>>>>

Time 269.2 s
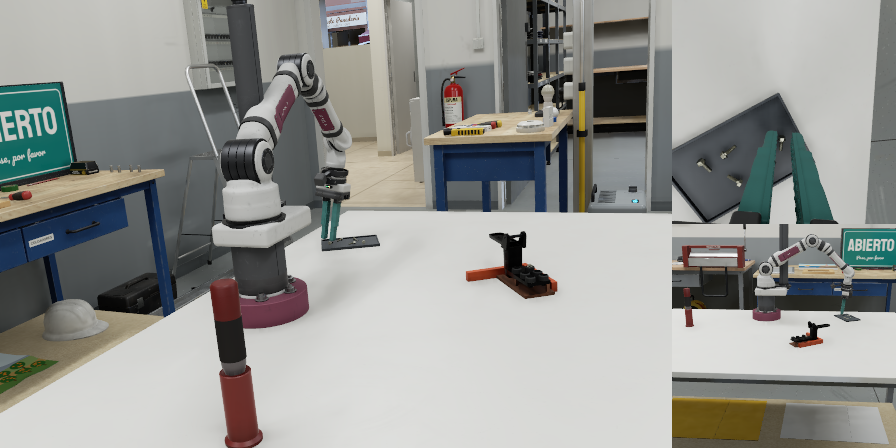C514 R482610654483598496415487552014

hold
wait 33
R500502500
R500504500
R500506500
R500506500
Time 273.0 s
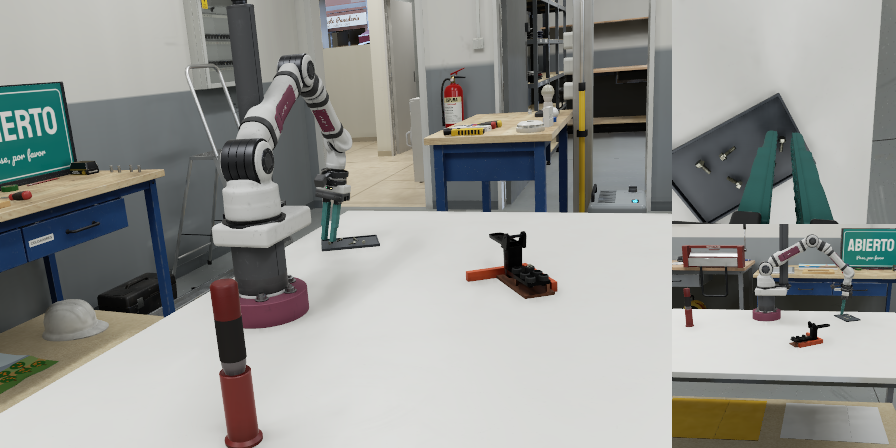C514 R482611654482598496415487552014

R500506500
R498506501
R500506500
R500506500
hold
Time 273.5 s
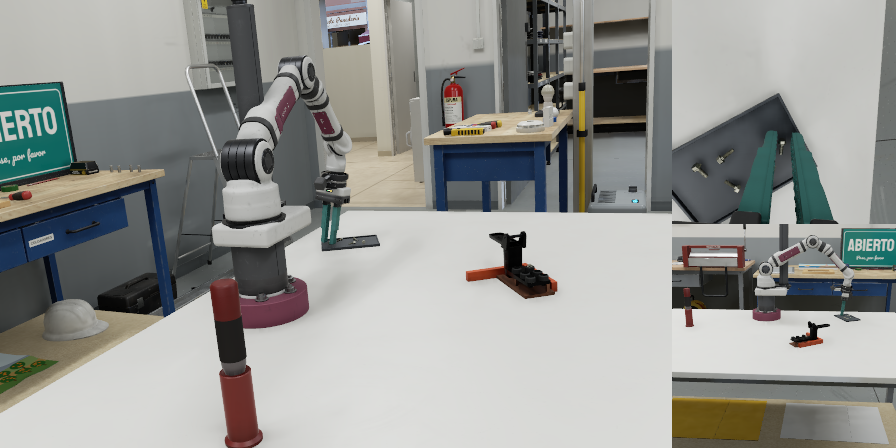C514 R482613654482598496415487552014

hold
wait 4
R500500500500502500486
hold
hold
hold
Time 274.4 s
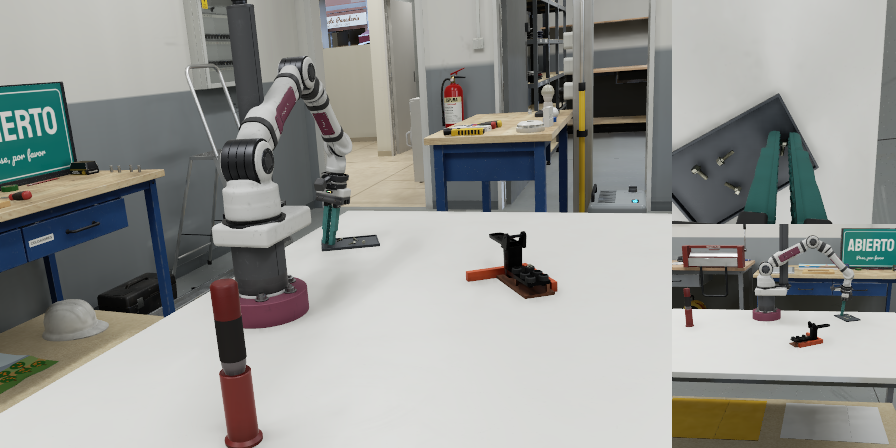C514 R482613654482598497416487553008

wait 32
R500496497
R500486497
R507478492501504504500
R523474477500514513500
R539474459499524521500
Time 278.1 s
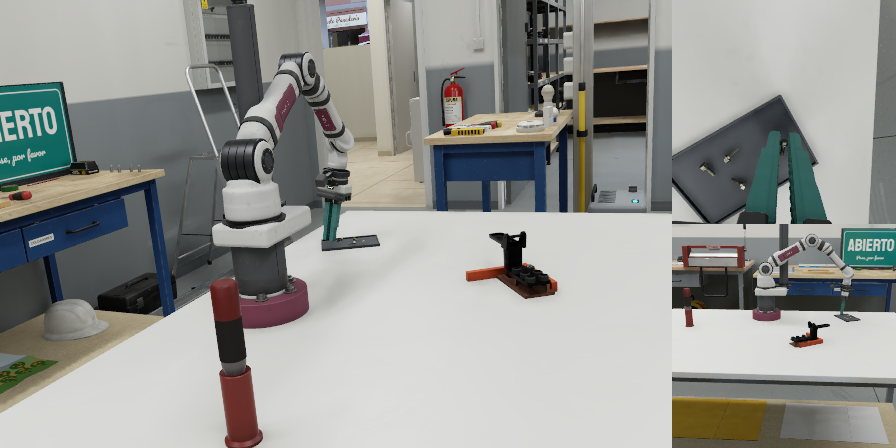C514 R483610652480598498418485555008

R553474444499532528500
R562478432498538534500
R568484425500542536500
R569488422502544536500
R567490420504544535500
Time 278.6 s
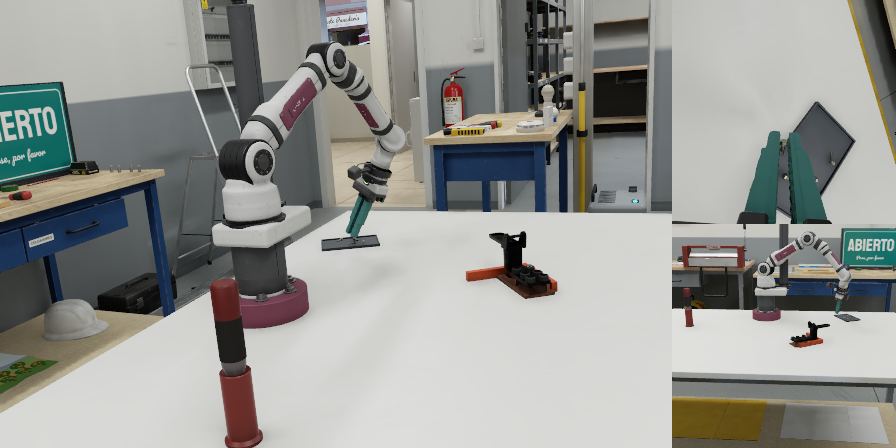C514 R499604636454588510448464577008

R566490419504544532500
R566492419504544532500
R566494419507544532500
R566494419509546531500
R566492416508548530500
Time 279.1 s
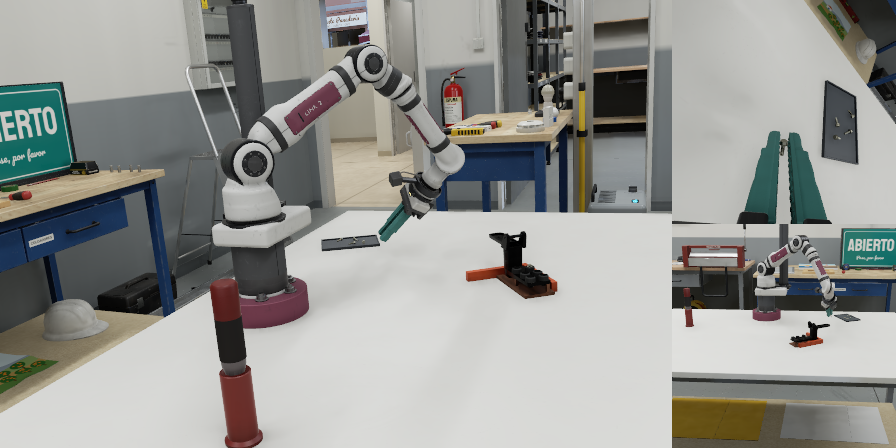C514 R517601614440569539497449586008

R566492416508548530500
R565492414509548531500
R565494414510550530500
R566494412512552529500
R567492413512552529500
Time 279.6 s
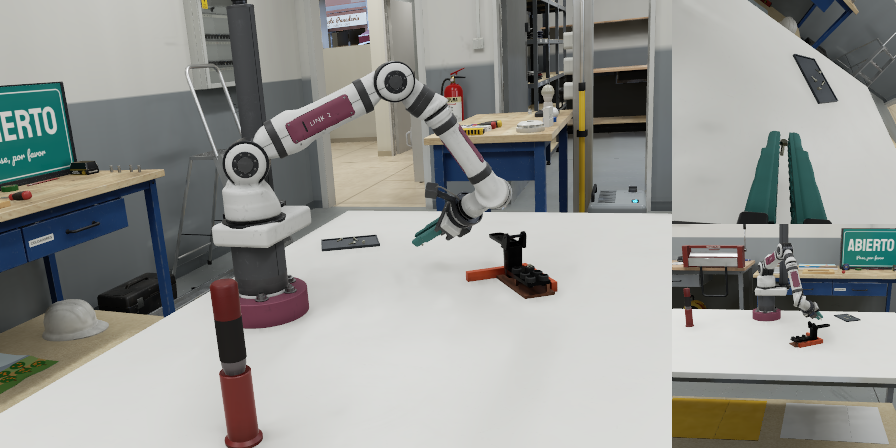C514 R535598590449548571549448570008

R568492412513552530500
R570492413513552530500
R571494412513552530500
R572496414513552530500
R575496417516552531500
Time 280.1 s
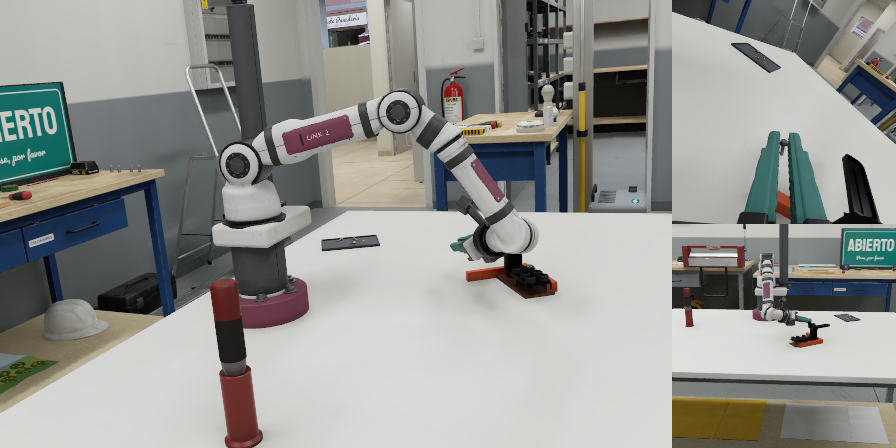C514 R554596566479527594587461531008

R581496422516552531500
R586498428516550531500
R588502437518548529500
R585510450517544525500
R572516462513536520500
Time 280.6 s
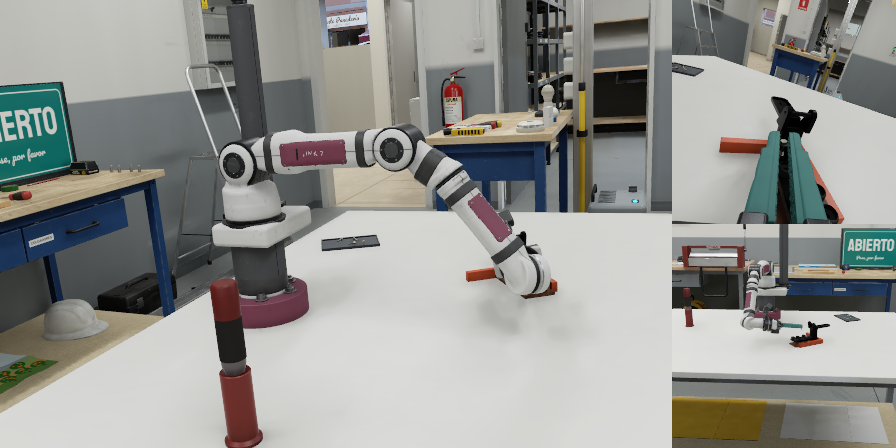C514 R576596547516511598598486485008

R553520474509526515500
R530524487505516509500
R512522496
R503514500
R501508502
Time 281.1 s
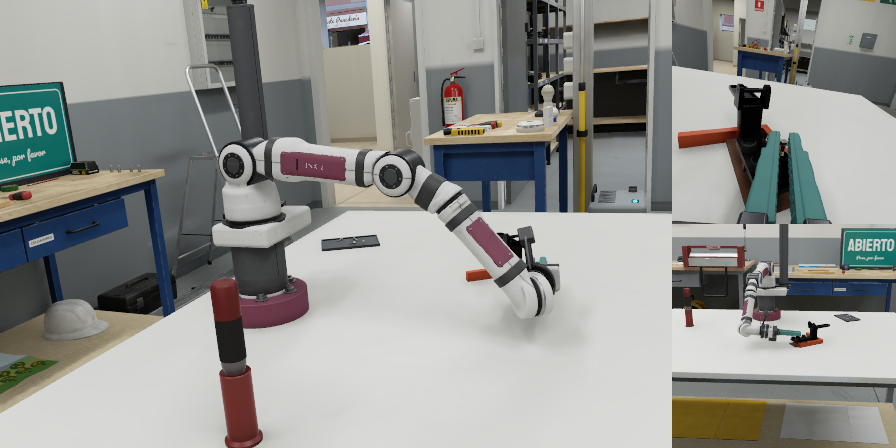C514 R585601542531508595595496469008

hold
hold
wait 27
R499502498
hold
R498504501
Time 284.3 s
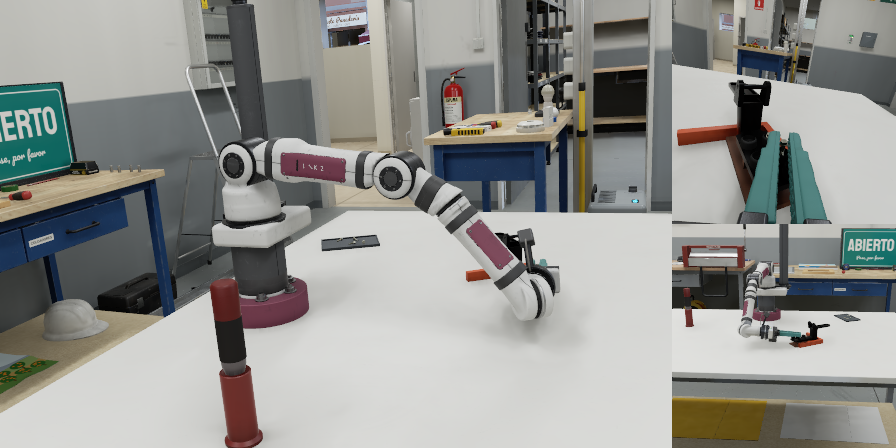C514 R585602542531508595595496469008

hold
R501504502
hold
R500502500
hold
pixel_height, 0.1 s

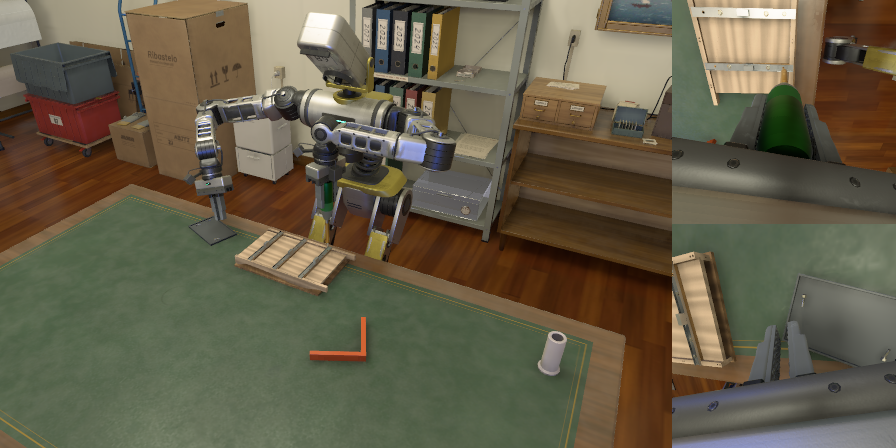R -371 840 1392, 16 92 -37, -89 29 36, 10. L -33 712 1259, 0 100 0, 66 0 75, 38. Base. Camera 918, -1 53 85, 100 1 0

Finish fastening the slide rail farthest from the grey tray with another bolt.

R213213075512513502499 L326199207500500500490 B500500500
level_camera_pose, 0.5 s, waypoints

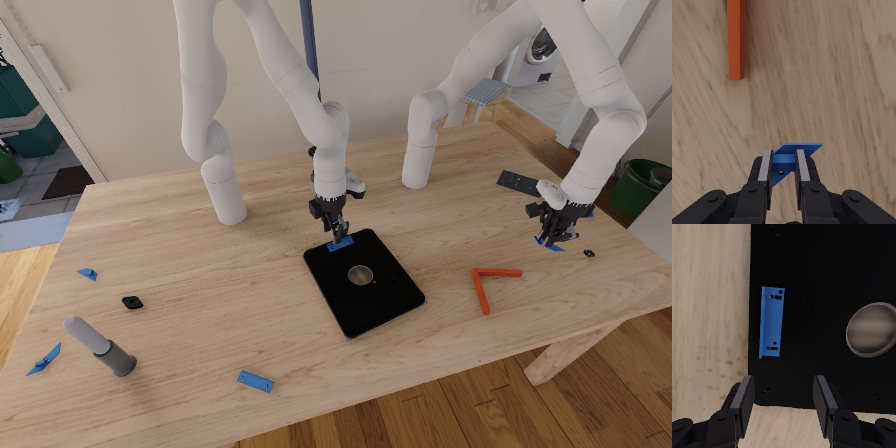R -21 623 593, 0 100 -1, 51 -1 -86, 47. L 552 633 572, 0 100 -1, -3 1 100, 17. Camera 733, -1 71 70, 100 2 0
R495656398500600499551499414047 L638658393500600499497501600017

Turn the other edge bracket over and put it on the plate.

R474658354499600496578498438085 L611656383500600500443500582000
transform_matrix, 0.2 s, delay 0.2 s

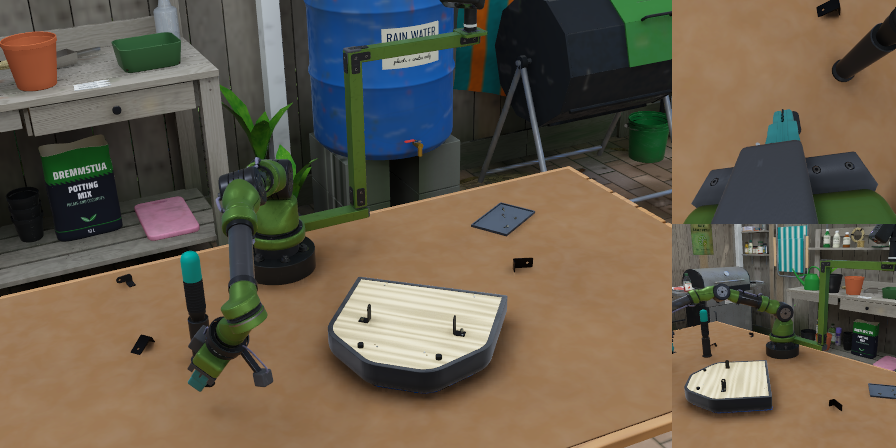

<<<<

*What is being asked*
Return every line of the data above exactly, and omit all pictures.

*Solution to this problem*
Time 269.2 s
C514 R482610654483598496415487552014

hold
wait 33
R500502500
R500504500
R500506500
R500506500
Time 273.0 s
C514 R482611654482598496415487552014

R500506500
R498506501
R500506500
R500506500
hold
Time 273.5 s
C514 R482613654482598496415487552014

hold
wait 4
R500500500500502500486
hold
hold
hold
Time 274.4 s
C514 R482613654482598497416487553008

wait 32
R500496497
R500486497
R507478492501504504500
R523474477500514513500
R539474459499524521500
Time 278.1 s
C514 R483610652480598498418485555008

R553474444499532528500
R562478432498538534500
R568484425500542536500
R569488422502544536500
R567490420504544535500
Time 278.6 s
C514 R499604636454588510448464577008

R566490419504544532500
R566492419504544532500
R566494419507544532500
R566494419509546531500
R566492416508548530500
Time 279.1 s
C514 R517601614440569539497449586008

R566492416508548530500
R565492414509548531500
R565494414510550530500
R566494412512552529500
R567492413512552529500
Time 279.6 s
C514 R535598590449548571549448570008

R568492412513552530500
R570492413513552530500
R571494412513552530500
R572496414513552530500
R575496417516552531500
Time 280.1 s
C514 R554596566479527594587461531008

R581496422516552531500
R586498428516550531500
R588502437518548529500
R585510450517544525500
R572516462513536520500
Time 280.6 s
C514 R576596547516511598598486485008

R553520474509526515500
R530524487505516509500
R512522496
R503514500
R501508502
Time 281.1 s
C514 R585601542531508595595496469008

hold
hold
wait 27
R499502498
hold
R498504501
Time 284.3 s
C514 R585602542531508595595496469008

hold
R501504502
hold
R500502500
hold
pixel_height, 0.1 s

R -371 840 1392, 16 92 -37, -89 29 36, 10. L -33 712 1259, 0 100 0, 66 0 75, 38. Base. Camera 918, -1 53 85, 100 1 0

Finish fastening the slide rail farthest from the grey tray with another bolt.

R213213075512513502499 L326199207500500500490 B500500500
level_camera_pose, 0.5 s, waypoints

R -21 623 593, 0 100 -1, 51 -1 -86, 47. L 552 633 572, 0 100 -1, -3 1 100, 17. Camera 733, -1 71 70, 100 2 0
R495656398500600499551499414047 L638658393500600499497501600017

Turn the other edge bracket over and put it on the plate.

R474658354499600496578498438085 L611656383500600500443500582000
transform_matrix, 0.2 s, delay 0.2 s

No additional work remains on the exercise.